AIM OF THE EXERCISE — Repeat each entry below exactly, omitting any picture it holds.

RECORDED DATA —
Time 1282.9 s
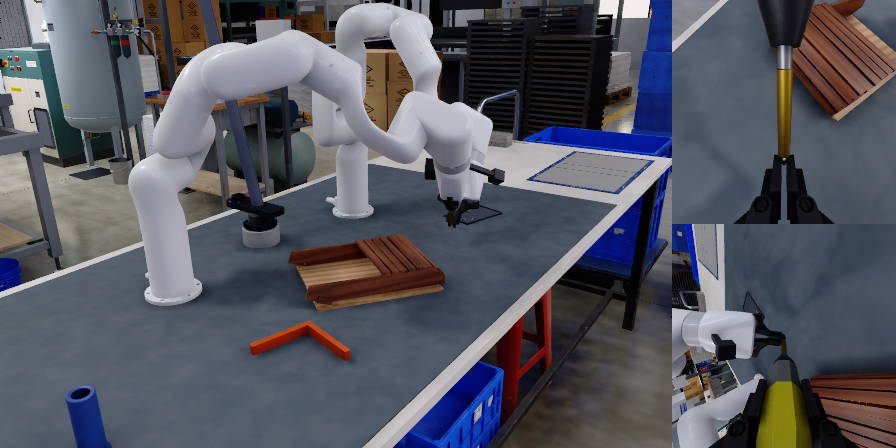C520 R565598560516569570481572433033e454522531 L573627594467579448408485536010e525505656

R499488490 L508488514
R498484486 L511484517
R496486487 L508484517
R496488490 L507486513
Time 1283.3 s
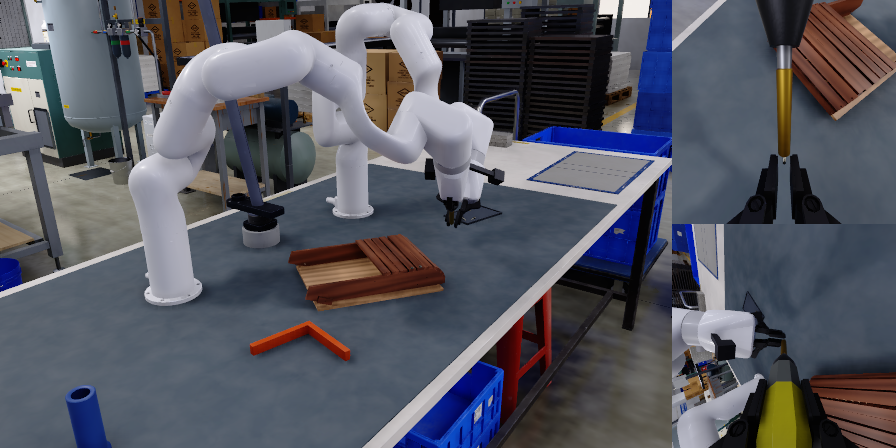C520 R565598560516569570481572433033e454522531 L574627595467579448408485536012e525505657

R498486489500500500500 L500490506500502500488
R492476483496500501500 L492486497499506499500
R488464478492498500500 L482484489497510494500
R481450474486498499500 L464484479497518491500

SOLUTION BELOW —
Time 1282.9 s
C520 R565598560516569570481572433033e454522531 L573627594467579448408485536010e525505656

R499488490 L508488514
R498484486 L511484517
R496486487 L508484517
R496488490 L507486513
Time 1283.3 s
C520 R565598560516569570481572433033e454522531 L574627595467579448408485536012e525505657

R498486489500500500500 L500490506500502500488
R492476483496500501500 L492486497499506499500
R488464478492498500500 L482484489497510494500
R481450474486498499500 L464484479497518491500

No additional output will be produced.